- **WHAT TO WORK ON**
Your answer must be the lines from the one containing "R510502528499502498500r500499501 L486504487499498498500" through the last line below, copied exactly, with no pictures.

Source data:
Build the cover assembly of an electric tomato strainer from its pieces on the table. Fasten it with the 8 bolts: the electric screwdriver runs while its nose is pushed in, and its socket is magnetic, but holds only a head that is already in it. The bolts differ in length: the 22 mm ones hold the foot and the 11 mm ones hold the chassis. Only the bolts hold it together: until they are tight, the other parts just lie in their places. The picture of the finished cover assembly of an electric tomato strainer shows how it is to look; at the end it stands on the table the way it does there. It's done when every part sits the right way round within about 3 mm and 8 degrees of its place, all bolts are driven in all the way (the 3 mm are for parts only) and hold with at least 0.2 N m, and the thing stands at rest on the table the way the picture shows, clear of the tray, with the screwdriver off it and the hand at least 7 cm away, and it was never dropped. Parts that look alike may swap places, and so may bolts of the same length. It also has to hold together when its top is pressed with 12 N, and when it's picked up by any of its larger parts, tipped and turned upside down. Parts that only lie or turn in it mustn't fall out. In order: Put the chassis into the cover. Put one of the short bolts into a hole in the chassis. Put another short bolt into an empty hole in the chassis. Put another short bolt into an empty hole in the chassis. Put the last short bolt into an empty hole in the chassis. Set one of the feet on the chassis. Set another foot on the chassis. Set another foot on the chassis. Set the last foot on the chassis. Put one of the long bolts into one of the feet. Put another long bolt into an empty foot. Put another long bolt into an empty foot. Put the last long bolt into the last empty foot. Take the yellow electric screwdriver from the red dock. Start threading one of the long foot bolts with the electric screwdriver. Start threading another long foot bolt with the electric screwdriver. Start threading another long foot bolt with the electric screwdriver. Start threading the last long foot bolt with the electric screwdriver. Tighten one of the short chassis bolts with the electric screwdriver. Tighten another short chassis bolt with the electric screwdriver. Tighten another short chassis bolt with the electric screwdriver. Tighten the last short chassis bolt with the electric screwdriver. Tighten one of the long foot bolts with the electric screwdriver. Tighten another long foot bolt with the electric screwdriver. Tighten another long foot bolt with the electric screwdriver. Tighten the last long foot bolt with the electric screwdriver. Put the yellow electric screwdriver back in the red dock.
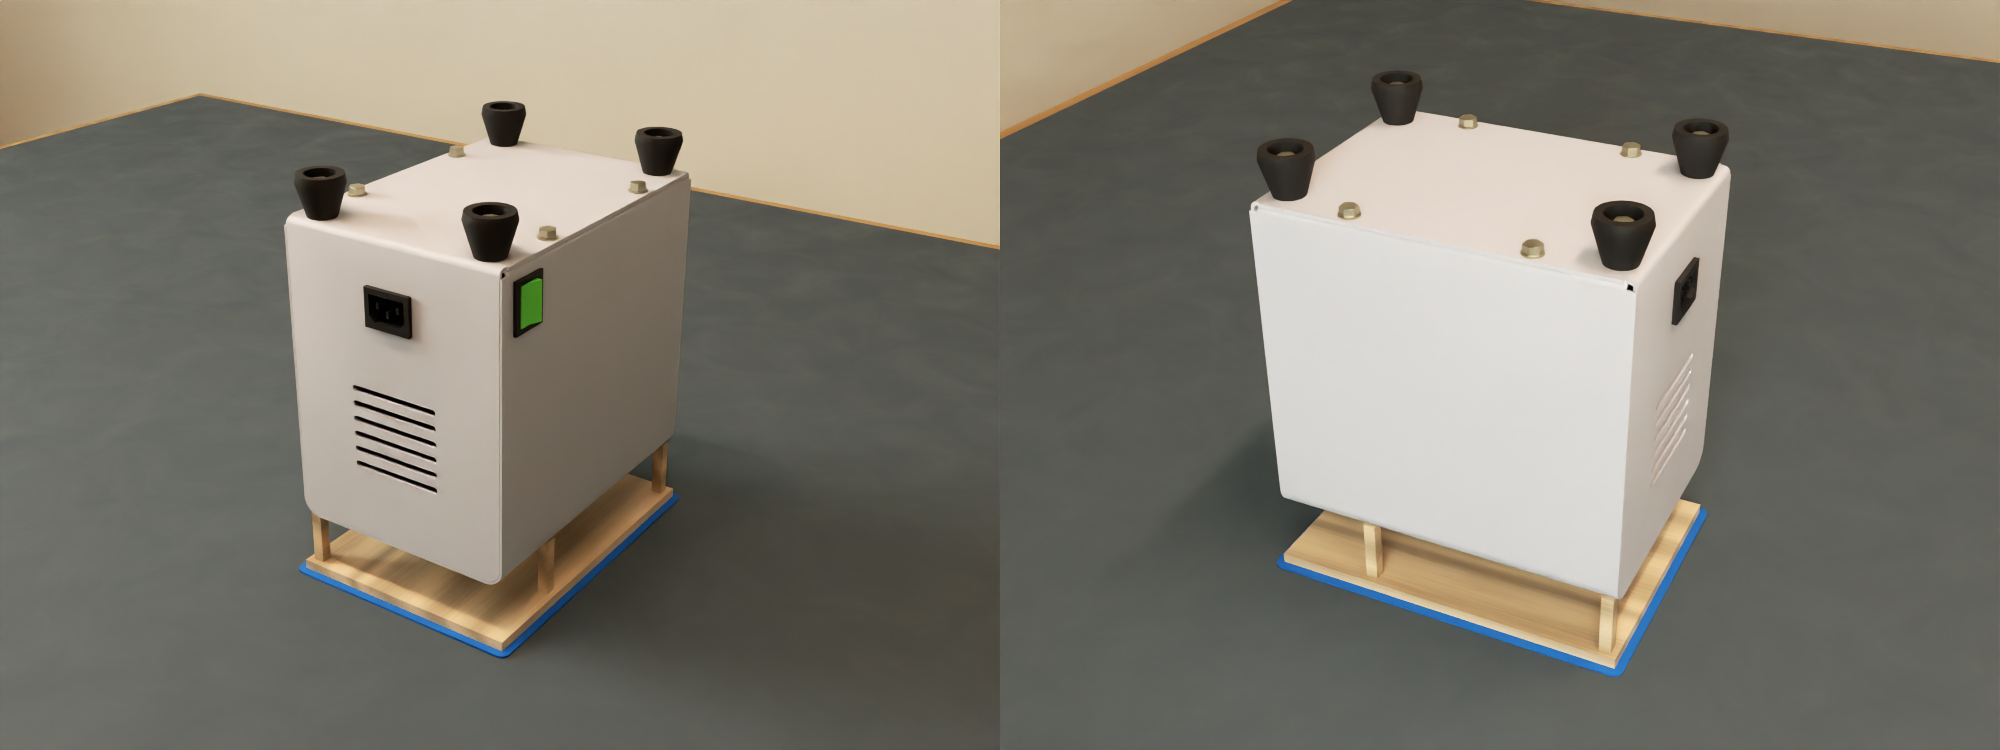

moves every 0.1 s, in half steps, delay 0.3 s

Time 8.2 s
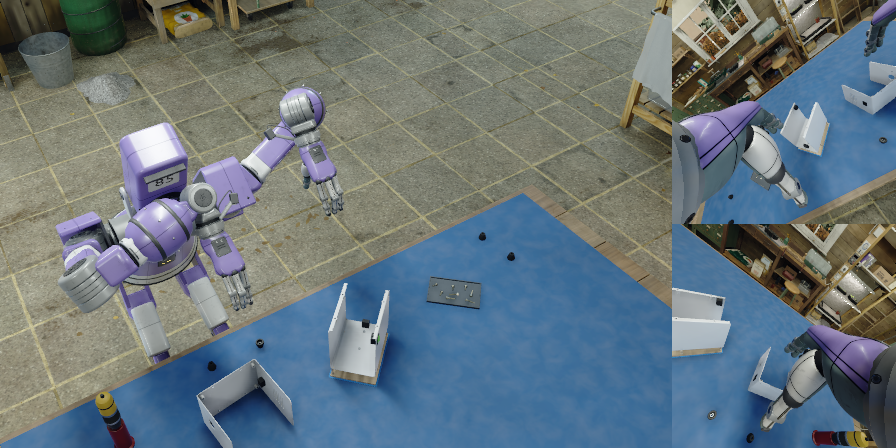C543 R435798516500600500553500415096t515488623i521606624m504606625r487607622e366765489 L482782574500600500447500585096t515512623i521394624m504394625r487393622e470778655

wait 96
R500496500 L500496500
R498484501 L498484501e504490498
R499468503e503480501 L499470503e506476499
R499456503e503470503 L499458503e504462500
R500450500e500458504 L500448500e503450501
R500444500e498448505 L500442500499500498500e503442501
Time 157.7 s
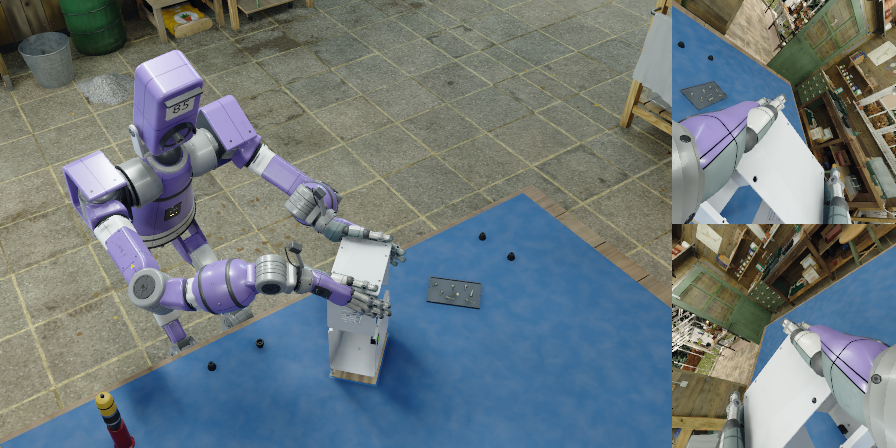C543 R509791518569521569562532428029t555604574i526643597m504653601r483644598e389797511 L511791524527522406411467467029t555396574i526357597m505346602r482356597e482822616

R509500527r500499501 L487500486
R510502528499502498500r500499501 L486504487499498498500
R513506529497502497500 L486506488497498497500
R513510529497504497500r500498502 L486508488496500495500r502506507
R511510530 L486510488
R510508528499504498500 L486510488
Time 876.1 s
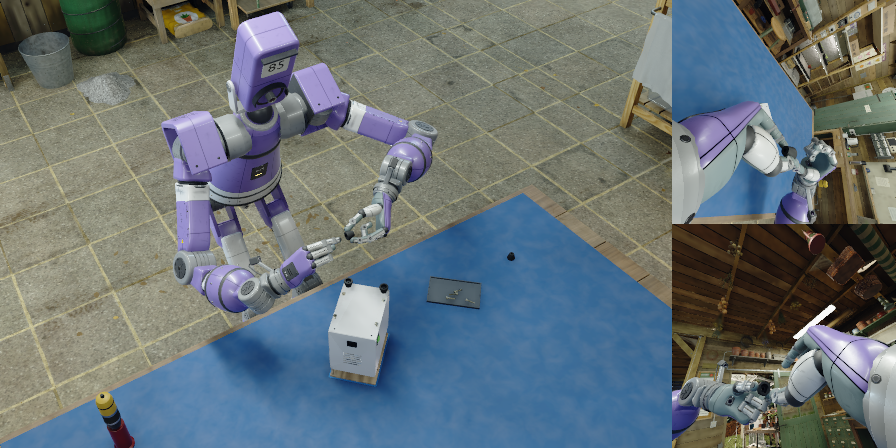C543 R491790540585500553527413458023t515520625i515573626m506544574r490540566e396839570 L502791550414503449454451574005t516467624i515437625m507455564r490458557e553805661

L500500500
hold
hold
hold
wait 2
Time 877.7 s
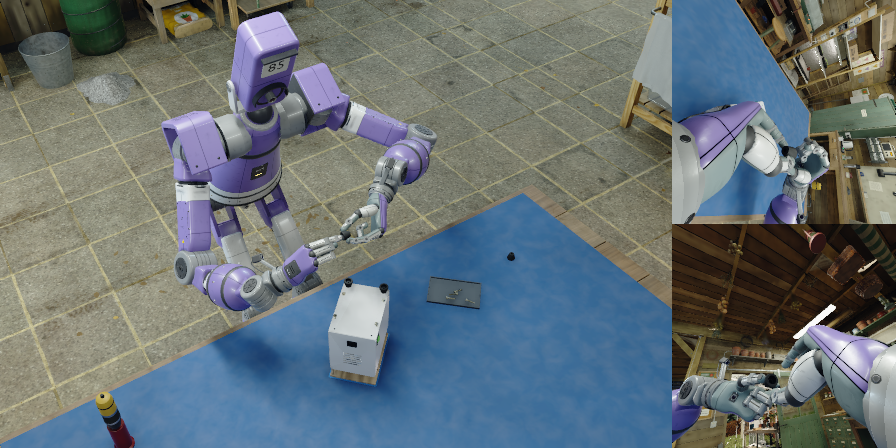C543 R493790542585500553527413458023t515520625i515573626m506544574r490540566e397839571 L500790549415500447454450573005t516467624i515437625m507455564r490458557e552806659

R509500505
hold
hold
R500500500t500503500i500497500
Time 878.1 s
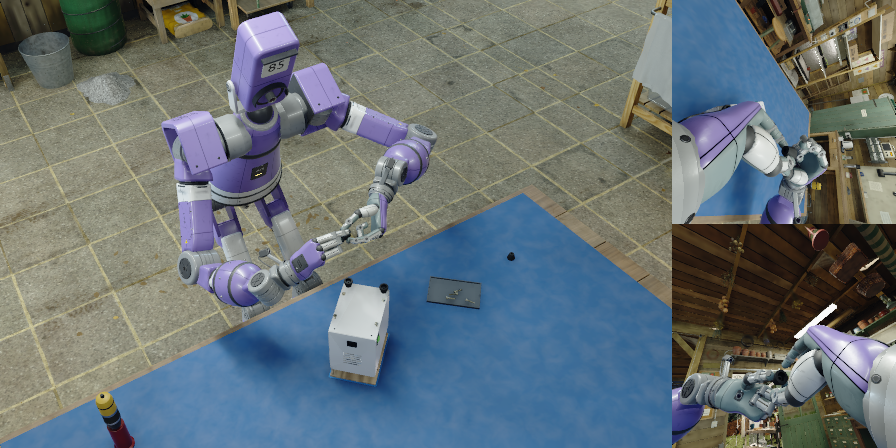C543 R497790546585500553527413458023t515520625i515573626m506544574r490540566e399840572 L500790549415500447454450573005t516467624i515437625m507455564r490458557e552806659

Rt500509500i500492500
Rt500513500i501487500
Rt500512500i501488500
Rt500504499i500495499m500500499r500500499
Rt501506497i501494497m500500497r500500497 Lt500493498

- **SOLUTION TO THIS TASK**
R510502528499502498500r500499501 L486504487499498498500
R513506529497502497500 L486506488497498497500
R513510529497504497500r500498502 L486508488496500495500r502506507
R511510530 L486510488
R510508528499504498500 L486510488
Time 876.1 s
C543 R491790540585500553527413458023t515520625i515573626m506544574r490540566e396839570 L502791550414503449454451574005t516467624i515437625m507455564r490458557e553805661

L500500500
hold
hold
hold
wait 2
Time 877.7 s
C543 R493790542585500553527413458023t515520625i515573626m506544574r490540566e397839571 L500790549415500447454450573005t516467624i515437625m507455564r490458557e552806659

R509500505
hold
hold
R500500500t500503500i500497500
Time 878.1 s
C543 R497790546585500553527413458023t515520625i515573626m506544574r490540566e399840572 L500790549415500447454450573005t516467624i515437625m507455564r490458557e552806659

Rt500509500i500492500
Rt500513500i501487500
Rt500512500i501488500
Rt500504499i500495499m500500499r500500499
Rt501506497i501494497m500500497r500500497 Lt500493498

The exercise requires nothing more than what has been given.